Cidade de Gaza – (EN) Quando olho pela janela esta manhã, os tanques do exército israelita estão apenas a algumas centenas de metros de distância. Aparentemente, eles atingiram o centro da Cidade de Gaza durante a noite.
Meu filho de dois anos acabou de adormecer debaixo da janela. Acordado a noite toda e aterrorizado com o som dos tiros, ele vive de leite em pó e cereais há quatro dias – seus lábios estão secos.
Nos últimos dias, temos sentido uma sensação crescente de que seremos incapazes de sobreviver ao bombardeamento de Israel por muito mais tempo.
O medo e a privação têm sido nossos companheiros constantes – estamos lutando o tempo todo.
Meus pais, na casa dos 60 anos, não tomam a medicação diária há mais de um mês. Eles estão desafiando o horror e a doença ao mesmo tempo.
Minhas tentativas de sair e pegar a medicação foram todas um fracasso. Já não é possível ir à farmácia – tanto a farmácia como as ruas foram destruídas.
Explosões se aproximando a cada minuto
Tal como centenas de outras famílias, não podemos sair da Cidade de Gaza e ir para o Sul – é demasiado perigoso. Somos forçados a permanecer devido ao bombardeio implacável de todas as principais estradas que levam ao sul da faixa.
À noite, nós, homens, mantemos uma máscara de força frágil para que as mulheres e as crianças possam ter alguma esperança de se sentirem relativamente seguras. Realmente, estamos todos ansiosos e aterrorizados.
Enquanto os jatos de guerra sobrevoam a noite toda, o som dos mísseis terrestres disparados de tanques militares é ainda mais assustador: e se formos atingidos por um?
As explosões estão se aproximando a cada minuto, sacudindo o prédio.
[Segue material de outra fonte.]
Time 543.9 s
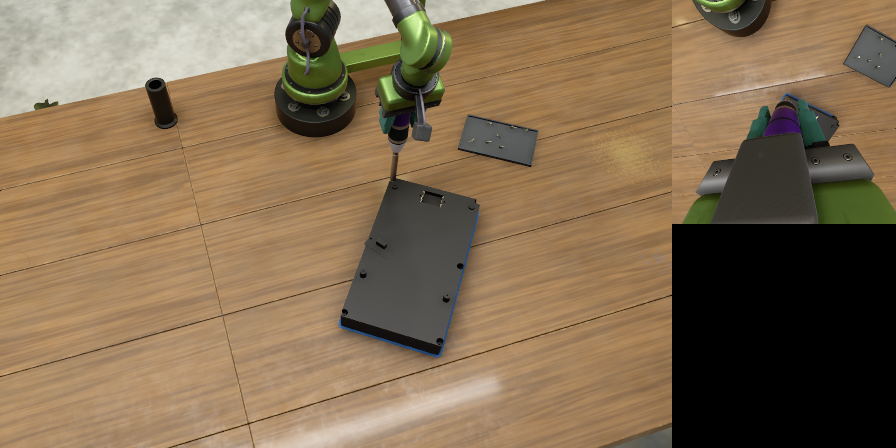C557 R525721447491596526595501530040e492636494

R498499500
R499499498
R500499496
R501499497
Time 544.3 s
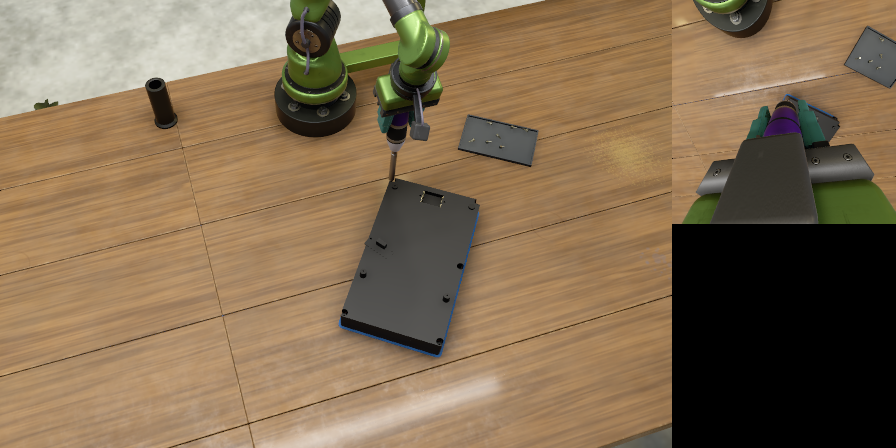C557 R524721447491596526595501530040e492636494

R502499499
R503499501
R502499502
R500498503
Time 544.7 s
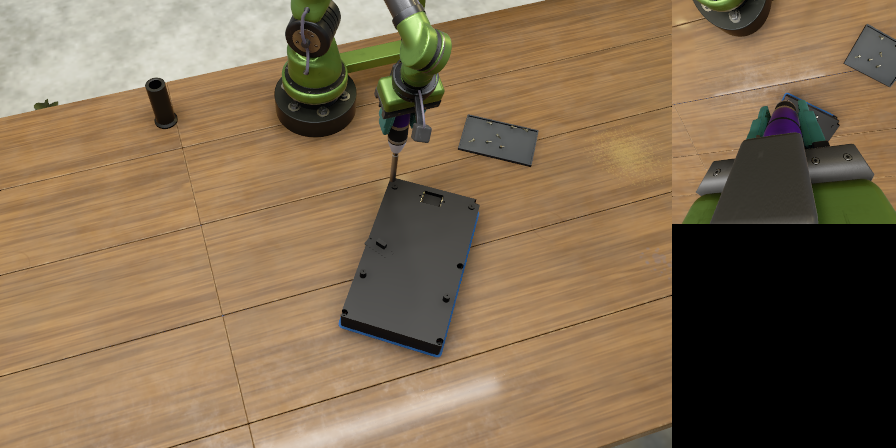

Certamente será apenas uma questão de tempo até que a artilharia atinja as nossas muralhas. Se formos atingidos, é muito provável que todos nós, os 30, amontoados num apartamento de dois quartos – incluindo crianças, idosos e vizinhos em fuga – sejamos mortos.
Ao longo do dia, outra forma de tortura surge, aumentando a guerra psicológica que estamos enfrentando. Sede e fome.
Costumávamos sair para encontrar tudo o que podíamos – água limpa ou comida enlatada. Nos últimos dias, porém, nossa capacidade de nos movimentarmos pela vizinhança tornou-se completamente impossível. Temos uma escolha difícil: ficar dentro de casa e com fome ou corremos o risco de levar um tiro se sairmos.
Se você conseguir chegar com segurança a uma fila de horas para obter água potável fora de um abrigo humanitário, você terá sorte.
‘Sorte’ se você morrer sem sofrimento
Quem tem a oportunidade de se despedir de seus entes queridos tem ainda mais sorte.
E, se você morrer sem sofrimento, você é o mais sortudo de todos.
Famílias inteiras morreram durante a invasão terrestre e foram descartadas onde caíram, sangrando até a morte. Não há segurança em lugar algum – nem em hospitais, igrejas, mesquitas ou escolas.
O que costumavam ser os lugares mais bonitos de Gaza agora são cenas de um filme de terror. Eles foram em sua maioria reduzidos a detritos pretos.
As incursões terrestres israelitas no centro da cidade destruíram todas as facetas das nossas vidas. Os combates não só põem em perigo as nossas vidas, como também nos obrigam a lutar contra a falta de comida e água.
A morte está em toda parte
A morte está em toda parte, assim como a destruição. Nas ruas, cadáveres jazem sobre os escombros dos edifícios destruídos.
Lesões não recebem atenção médica. Todas as unidades de saúde e serviços de ambulância estão fora de serviço.
Os hospitais tornaram-se um campo de combate à medida que as tropas israelitas os atacam, negando a milhares de civis o direito de procurar tratamento médico.
Os tanques militares posicionados no terreno, juntamente com franco-atiradores em arranha-céus, cobriram a cidade de medo e morte. Aguardamos um apagão iminente nas telecomunicações e na Internet, que em breve nos deixará no escuro.
Enquanto esperamos ser cortados, os serviços de emergência e as equipas de defesa civil, bem como os cidadãos comuns, fazem tentativas desesperadas de comunicação com o exterior. As notícias sugerem uma possível trégua temporária, mas precisamos de um cessar-fogo total.
Por mais de 40 dias, a vida tornou-se cada vez mais perigosa e insuportável.
A sobrevivência é a nossa rotina diária e estamos perdendo a esperança de podermos continuar por mais alguns dias.
Minha família e eu esperamos agora que, se quisermos morrer, morramos em paz. Se quisermos viver, queremos apenas viver em paz também. Nenhuma dessas opções parece provável no momento.